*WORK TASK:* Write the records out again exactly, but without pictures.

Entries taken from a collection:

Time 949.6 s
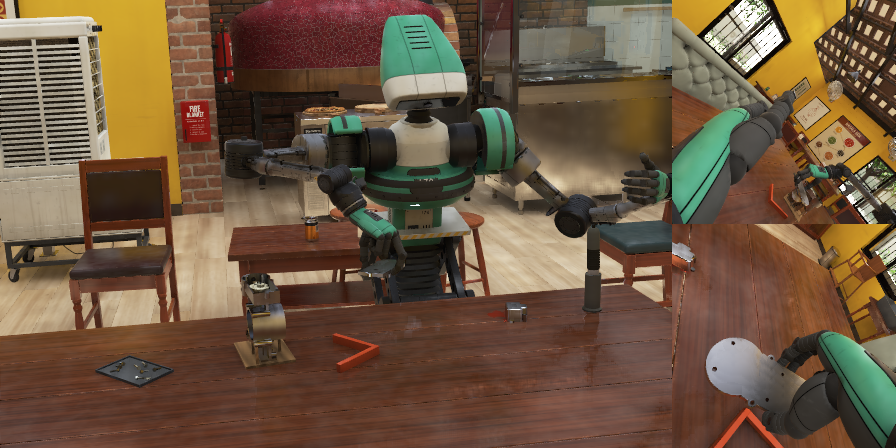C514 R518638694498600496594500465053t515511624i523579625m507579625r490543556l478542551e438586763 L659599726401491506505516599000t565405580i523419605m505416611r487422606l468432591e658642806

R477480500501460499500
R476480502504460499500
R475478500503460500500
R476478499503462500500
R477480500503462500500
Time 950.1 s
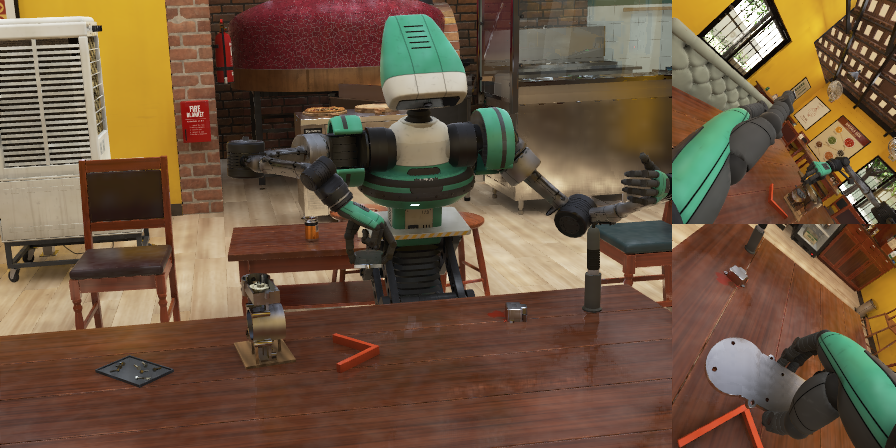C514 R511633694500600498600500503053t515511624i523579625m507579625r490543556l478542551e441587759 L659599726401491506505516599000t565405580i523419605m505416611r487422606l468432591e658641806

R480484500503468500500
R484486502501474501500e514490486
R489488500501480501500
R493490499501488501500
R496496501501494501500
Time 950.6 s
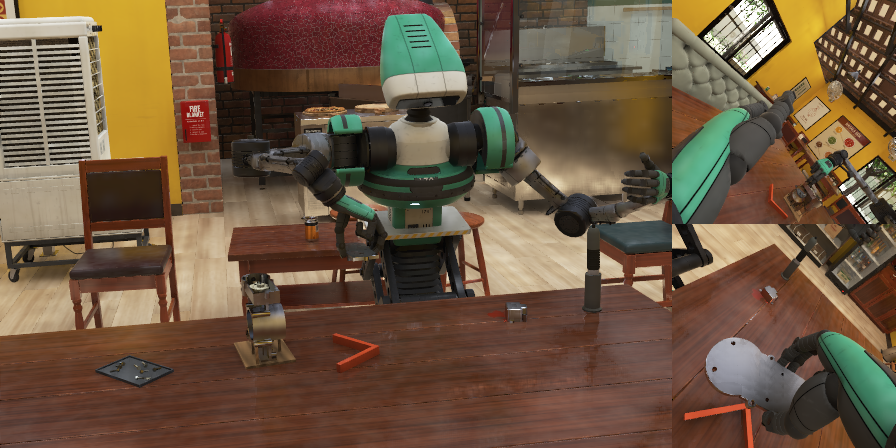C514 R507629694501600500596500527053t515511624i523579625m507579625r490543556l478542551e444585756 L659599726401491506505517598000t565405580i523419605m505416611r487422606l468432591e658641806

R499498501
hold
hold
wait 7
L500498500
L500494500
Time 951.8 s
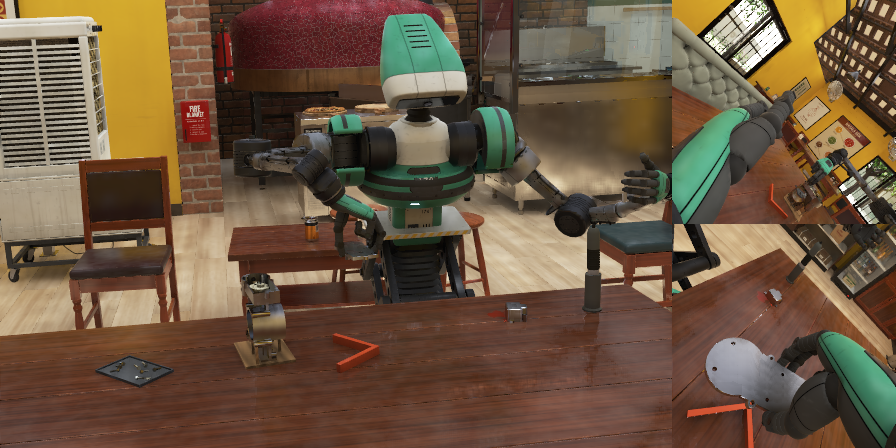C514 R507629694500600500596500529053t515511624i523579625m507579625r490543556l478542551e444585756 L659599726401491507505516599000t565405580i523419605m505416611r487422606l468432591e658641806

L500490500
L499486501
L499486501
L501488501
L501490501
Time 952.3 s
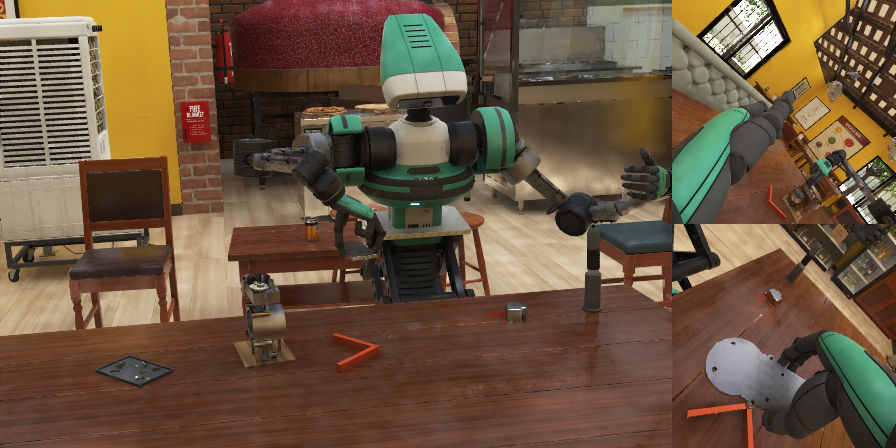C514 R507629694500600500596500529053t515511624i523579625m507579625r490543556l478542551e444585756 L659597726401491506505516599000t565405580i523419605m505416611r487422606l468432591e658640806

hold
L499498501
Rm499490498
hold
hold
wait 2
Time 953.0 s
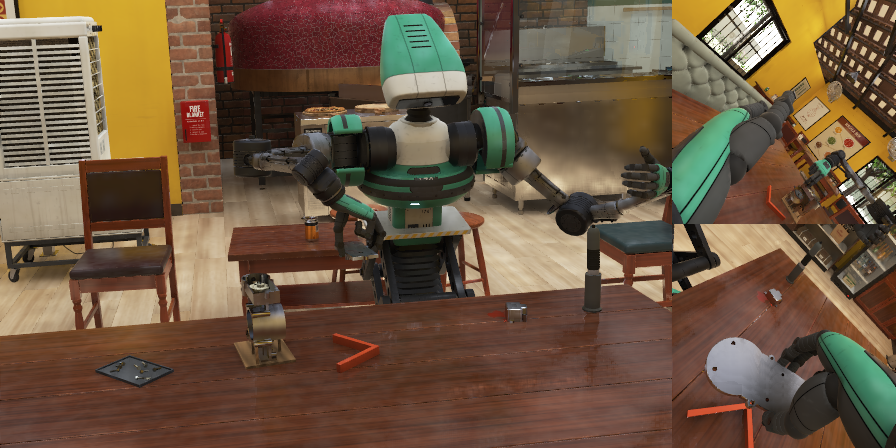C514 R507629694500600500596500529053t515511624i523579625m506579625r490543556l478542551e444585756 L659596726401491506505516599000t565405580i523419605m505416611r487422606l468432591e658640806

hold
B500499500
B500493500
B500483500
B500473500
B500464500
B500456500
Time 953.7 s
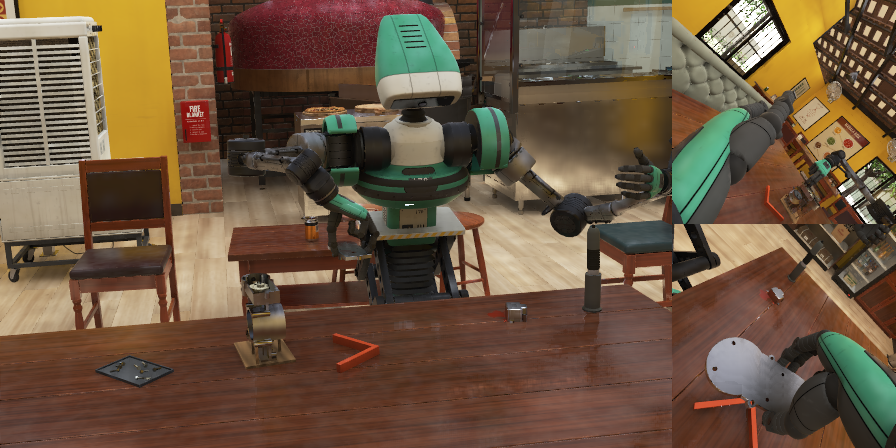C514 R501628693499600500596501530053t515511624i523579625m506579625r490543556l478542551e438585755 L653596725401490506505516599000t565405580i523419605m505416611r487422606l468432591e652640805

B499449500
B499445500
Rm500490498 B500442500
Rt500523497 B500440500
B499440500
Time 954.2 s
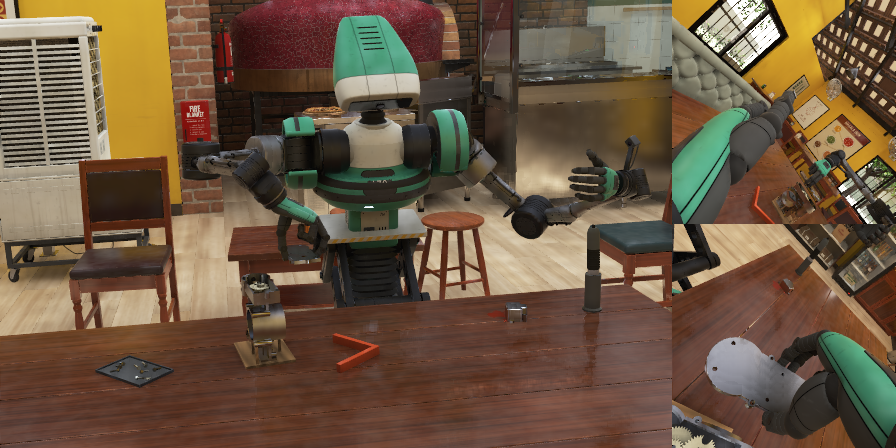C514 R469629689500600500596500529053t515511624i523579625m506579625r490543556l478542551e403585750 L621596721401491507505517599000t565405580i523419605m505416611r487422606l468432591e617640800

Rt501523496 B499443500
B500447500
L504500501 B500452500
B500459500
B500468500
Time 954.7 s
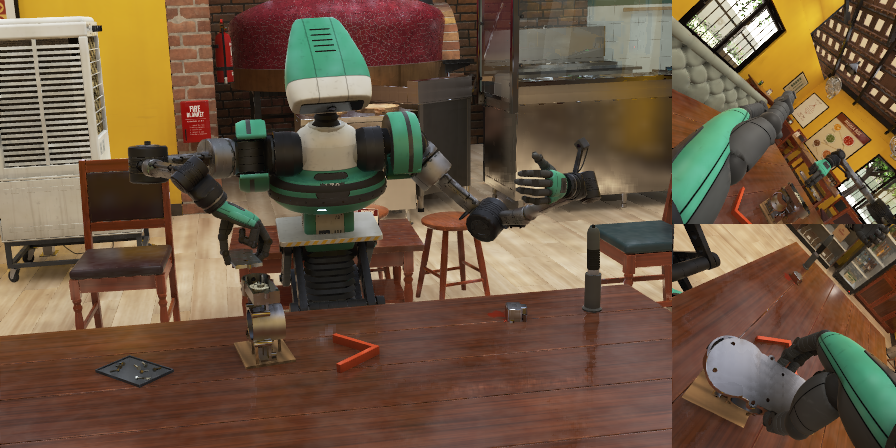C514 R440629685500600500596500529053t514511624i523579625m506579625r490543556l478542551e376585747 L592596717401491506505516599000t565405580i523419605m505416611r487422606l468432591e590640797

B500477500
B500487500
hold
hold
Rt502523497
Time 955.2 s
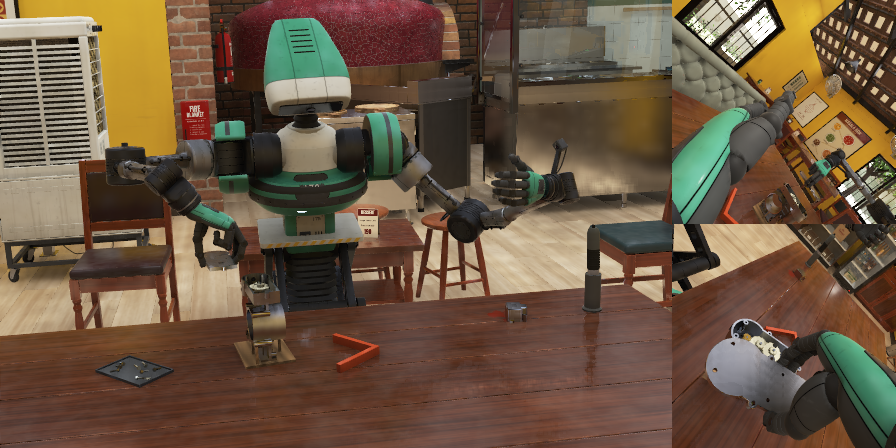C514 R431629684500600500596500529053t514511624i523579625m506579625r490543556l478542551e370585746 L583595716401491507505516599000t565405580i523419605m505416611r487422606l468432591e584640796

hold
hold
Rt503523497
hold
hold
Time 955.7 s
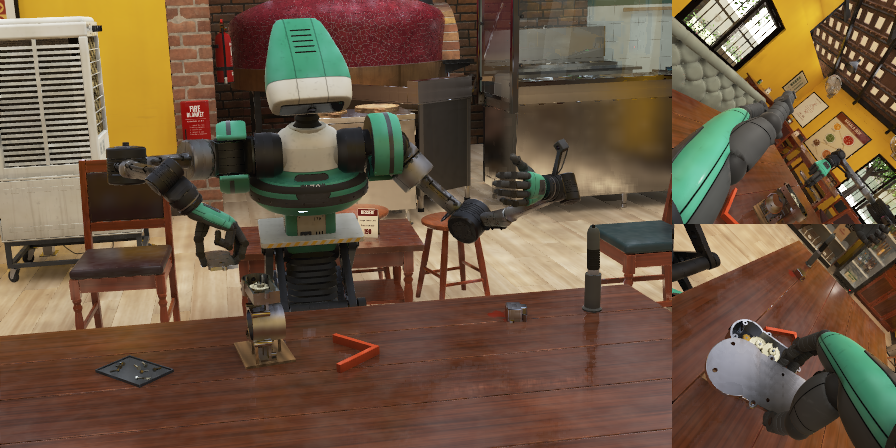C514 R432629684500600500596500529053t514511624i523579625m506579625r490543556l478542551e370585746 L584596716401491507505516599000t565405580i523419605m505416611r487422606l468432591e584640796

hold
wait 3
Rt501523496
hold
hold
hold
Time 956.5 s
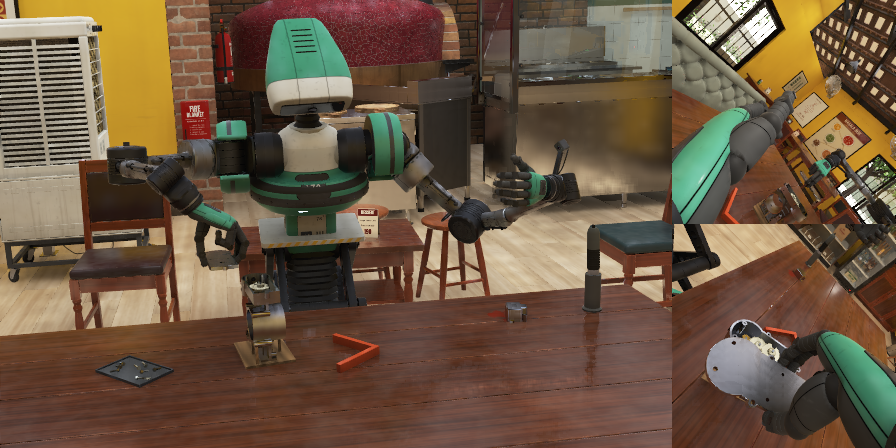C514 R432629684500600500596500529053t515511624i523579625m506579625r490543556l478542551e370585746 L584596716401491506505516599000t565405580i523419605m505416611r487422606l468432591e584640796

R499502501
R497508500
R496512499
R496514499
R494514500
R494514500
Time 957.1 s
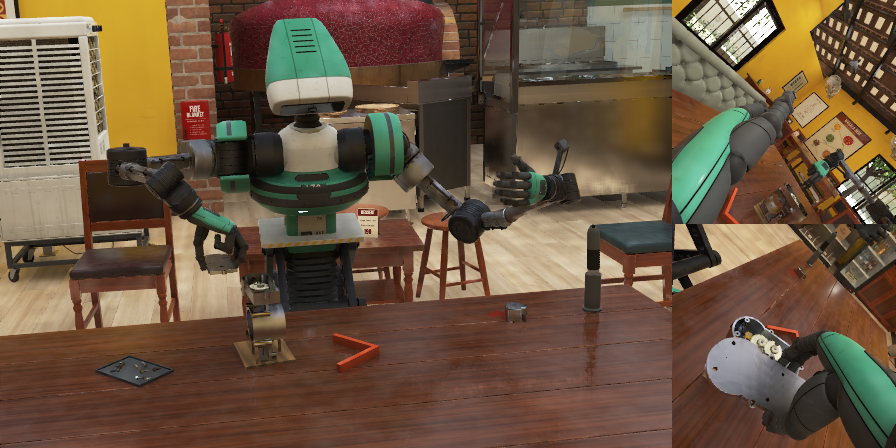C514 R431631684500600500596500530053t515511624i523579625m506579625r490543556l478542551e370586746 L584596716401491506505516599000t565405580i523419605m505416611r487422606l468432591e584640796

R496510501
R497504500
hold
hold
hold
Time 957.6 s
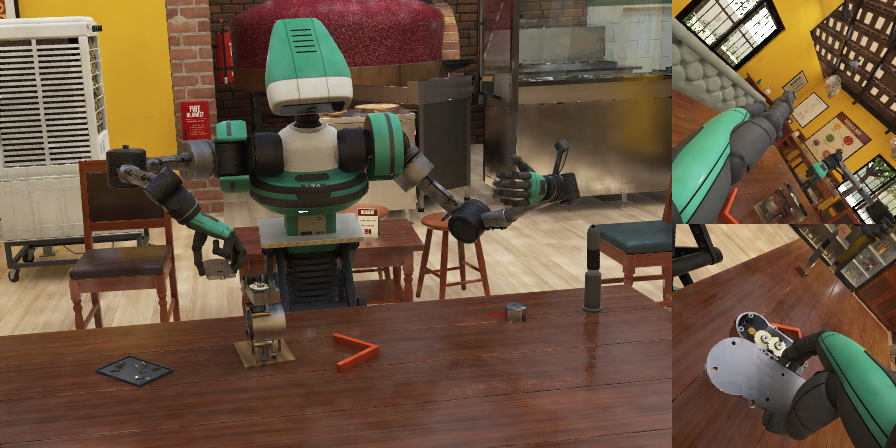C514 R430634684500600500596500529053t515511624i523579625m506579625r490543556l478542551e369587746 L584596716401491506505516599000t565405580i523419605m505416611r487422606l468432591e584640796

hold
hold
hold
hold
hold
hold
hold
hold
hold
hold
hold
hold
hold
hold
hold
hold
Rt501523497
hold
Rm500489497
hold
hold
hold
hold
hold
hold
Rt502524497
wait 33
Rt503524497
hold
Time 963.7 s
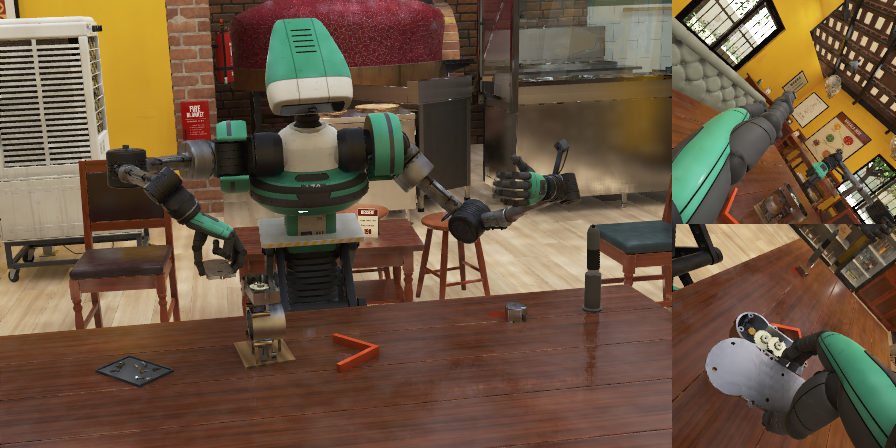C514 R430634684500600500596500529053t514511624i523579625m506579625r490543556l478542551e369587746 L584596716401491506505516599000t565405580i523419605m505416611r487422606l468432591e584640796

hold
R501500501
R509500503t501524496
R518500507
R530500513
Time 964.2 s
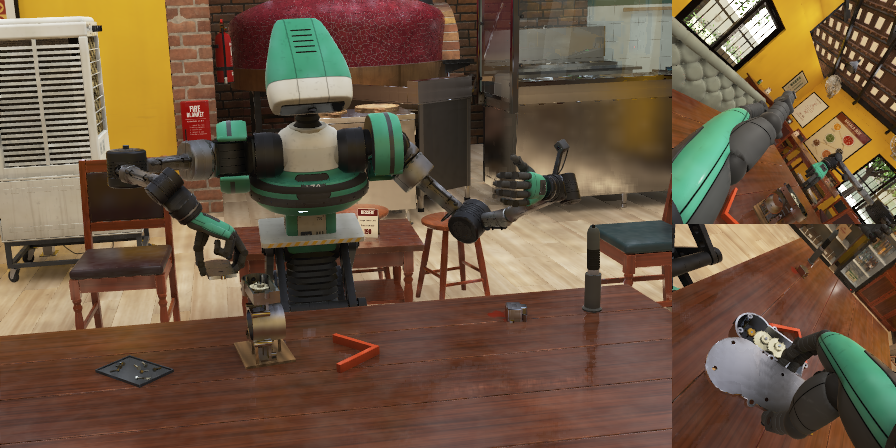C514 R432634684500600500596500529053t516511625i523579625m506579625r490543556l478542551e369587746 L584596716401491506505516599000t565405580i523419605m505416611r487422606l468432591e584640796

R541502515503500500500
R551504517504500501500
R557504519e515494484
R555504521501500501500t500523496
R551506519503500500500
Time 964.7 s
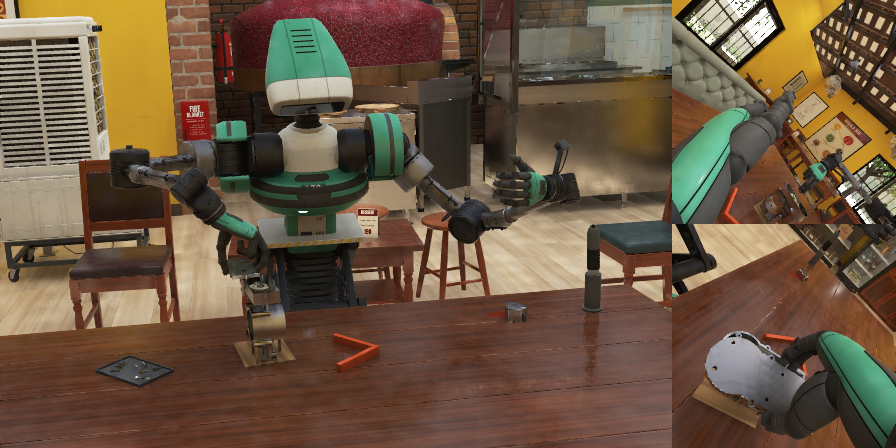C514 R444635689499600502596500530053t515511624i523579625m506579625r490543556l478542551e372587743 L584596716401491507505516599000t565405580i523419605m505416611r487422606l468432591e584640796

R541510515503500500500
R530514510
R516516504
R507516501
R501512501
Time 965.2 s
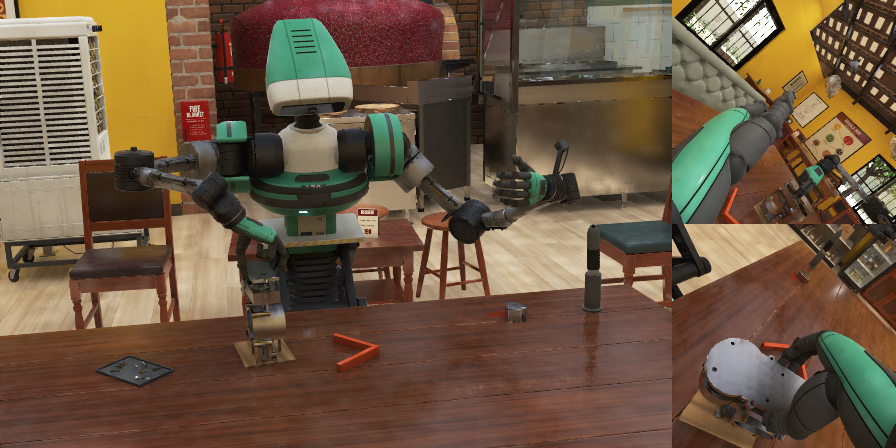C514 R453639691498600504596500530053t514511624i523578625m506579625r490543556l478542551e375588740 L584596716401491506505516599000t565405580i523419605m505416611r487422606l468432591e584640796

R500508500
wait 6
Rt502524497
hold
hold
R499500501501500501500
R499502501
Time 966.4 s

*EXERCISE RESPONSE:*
Time 949.6 s
C514 R518638694498600496594500465053t515511624i523579625m507579625r490543556l478542551e438586763 L659599726401491506505516599000t565405580i523419605m505416611r487422606l468432591e658642806

R477480500501460499500
R476480502504460499500
R475478500503460500500
R476478499503462500500
R477480500503462500500
Time 950.1 s
C514 R511633694500600498600500503053t515511624i523579625m507579625r490543556l478542551e441587759 L659599726401491506505516599000t565405580i523419605m505416611r487422606l468432591e658641806

R480484500503468500500
R484486502501474501500e514490486
R489488500501480501500
R493490499501488501500
R496496501501494501500
Time 950.6 s
C514 R507629694501600500596500527053t515511624i523579625m507579625r490543556l478542551e444585756 L659599726401491506505517598000t565405580i523419605m505416611r487422606l468432591e658641806

R499498501
hold
hold
wait 7
L500498500
L500494500
Time 951.8 s
C514 R507629694500600500596500529053t515511624i523579625m507579625r490543556l478542551e444585756 L659599726401491507505516599000t565405580i523419605m505416611r487422606l468432591e658641806

L500490500
L499486501
L499486501
L501488501
L501490501
Time 952.3 s
C514 R507629694500600500596500529053t515511624i523579625m507579625r490543556l478542551e444585756 L659597726401491506505516599000t565405580i523419605m505416611r487422606l468432591e658640806

hold
L499498501
Rm499490498
hold
hold
wait 2
Time 953.0 s
C514 R507629694500600500596500529053t515511624i523579625m506579625r490543556l478542551e444585756 L659596726401491506505516599000t565405580i523419605m505416611r487422606l468432591e658640806

hold
B500499500
B500493500
B500483500
B500473500
B500464500
B500456500
Time 953.7 s
C514 R501628693499600500596501530053t515511624i523579625m506579625r490543556l478542551e438585755 L653596725401490506505516599000t565405580i523419605m505416611r487422606l468432591e652640805

B499449500
B499445500
Rm500490498 B500442500
Rt500523497 B500440500
B499440500
Time 954.2 s
C514 R469629689500600500596500529053t515511624i523579625m506579625r490543556l478542551e403585750 L621596721401491507505517599000t565405580i523419605m505416611r487422606l468432591e617640800

Rt501523496 B499443500
B500447500
L504500501 B500452500
B500459500
B500468500
Time 954.7 s
C514 R440629685500600500596500529053t514511624i523579625m506579625r490543556l478542551e376585747 L592596717401491506505516599000t565405580i523419605m505416611r487422606l468432591e590640797

B500477500
B500487500
hold
hold
Rt502523497
Time 955.2 s
C514 R431629684500600500596500529053t514511624i523579625m506579625r490543556l478542551e370585746 L583595716401491507505516599000t565405580i523419605m505416611r487422606l468432591e584640796

hold
hold
Rt503523497
hold
hold
Time 955.7 s
C514 R432629684500600500596500529053t514511624i523579625m506579625r490543556l478542551e370585746 L584596716401491507505516599000t565405580i523419605m505416611r487422606l468432591e584640796

hold
wait 3
Rt501523496
hold
hold
hold
Time 956.5 s
C514 R432629684500600500596500529053t515511624i523579625m506579625r490543556l478542551e370585746 L584596716401491506505516599000t565405580i523419605m505416611r487422606l468432591e584640796

R499502501
R497508500
R496512499
R496514499
R494514500
R494514500
Time 957.1 s
C514 R431631684500600500596500530053t515511624i523579625m506579625r490543556l478542551e370586746 L584596716401491506505516599000t565405580i523419605m505416611r487422606l468432591e584640796

R496510501
R497504500
hold
hold
hold
Time 957.6 s
C514 R430634684500600500596500529053t515511624i523579625m506579625r490543556l478542551e369587746 L584596716401491506505516599000t565405580i523419605m505416611r487422606l468432591e584640796

hold
hold
hold
hold
hold
hold
hold
hold
hold
hold
hold
hold
hold
hold
hold
hold
Rt501523497
hold
Rm500489497
hold
hold
hold
hold
hold
hold
Rt502524497
wait 33
Rt503524497
hold
Time 963.7 s
C514 R430634684500600500596500529053t514511624i523579625m506579625r490543556l478542551e369587746 L584596716401491506505516599000t565405580i523419605m505416611r487422606l468432591e584640796

hold
R501500501
R509500503t501524496
R518500507
R530500513
Time 964.2 s
C514 R432634684500600500596500529053t516511625i523579625m506579625r490543556l478542551e369587746 L584596716401491506505516599000t565405580i523419605m505416611r487422606l468432591e584640796

R541502515503500500500
R551504517504500501500
R557504519e515494484
R555504521501500501500t500523496
R551506519503500500500
Time 964.7 s
C514 R444635689499600502596500530053t515511624i523579625m506579625r490543556l478542551e372587743 L584596716401491507505516599000t565405580i523419605m505416611r487422606l468432591e584640796

R541510515503500500500
R530514510
R516516504
R507516501
R501512501
Time 965.2 s
C514 R453639691498600504596500530053t514511624i523578625m506579625r490543556l478542551e375588740 L584596716401491506505516599000t565405580i523419605m505416611r487422606l468432591e584640796

R500508500
wait 6
Rt502524497
hold
hold
R499500501501500501500
R499502501
Time 966.4 s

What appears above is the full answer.